Additionally, final code changes for meteorological forcing inputs will be completed. These will include code modifications for the acceptance of variable wind and NEXRAD rainfall fields. In order to prepare the TIME surface-water model for potential use in future scenario testing, the TIME Data System will be modified to automatically extract and format user-selected data for model input. SWIFT2Dís input processor will be modified to accept these automatically formatted data. Refinement of wind forcing and precipitation forcing algorithms in the model will be completed. These algorithms will be based partially on correlations derived from simultaneous wind and velocity measurements collected during this and previous rainy seasons.
2. Assembly , storage, and distribution of time-variable datasets for surface water modeling
The TIME Data System (TDS) will be finalized. All data sets for the time period January 1, 1995 through June 1, 2003 will be archived quality assured. All tools for extracting, viewing, analyzing, archiving and reformatting data for the TDS will be finalized. Final publication of a Userís Manual for the TDS will occur in FY2004. The TDS will be packaged in such a way that it can be directly transferred with the finalized version of SWIFT2D for future scenario testing.

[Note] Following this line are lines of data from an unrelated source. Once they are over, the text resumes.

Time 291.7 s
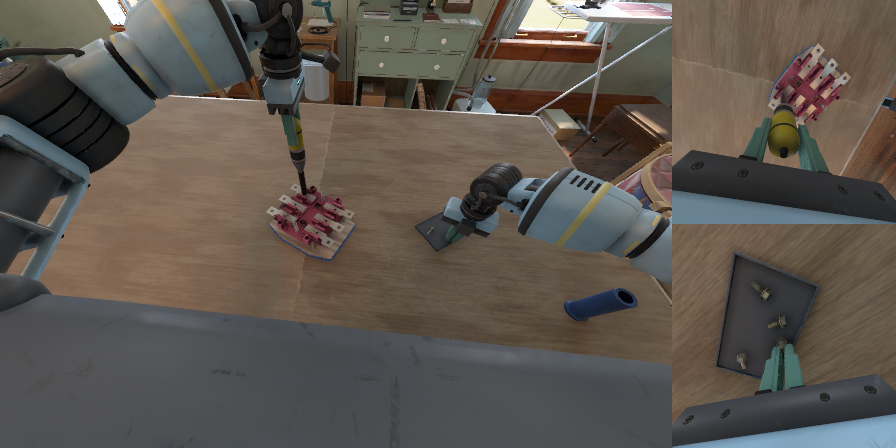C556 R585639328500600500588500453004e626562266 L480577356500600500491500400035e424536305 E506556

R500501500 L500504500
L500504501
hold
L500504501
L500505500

The TIME project website, <http://time.er.usgs.gov> will be maintained through FY2004 as a gateway for TIME project and other South Florida researchers to download data from the TDS and TIME project reports.
Work being undertaken in FY2005 will include the addition of new, and refinement of existing, numerical procedures and algorithms for representation of hydrologic processes in the SWIFT2D model formulation. Data collected in support of the model development will be quality checked and processed for input to conduct numerical simulations. Advanced visualization methods will be developed using specialized animation software to display simulation results for sensitivity and performance testing, model verification and calibration, and ecosystem analyses.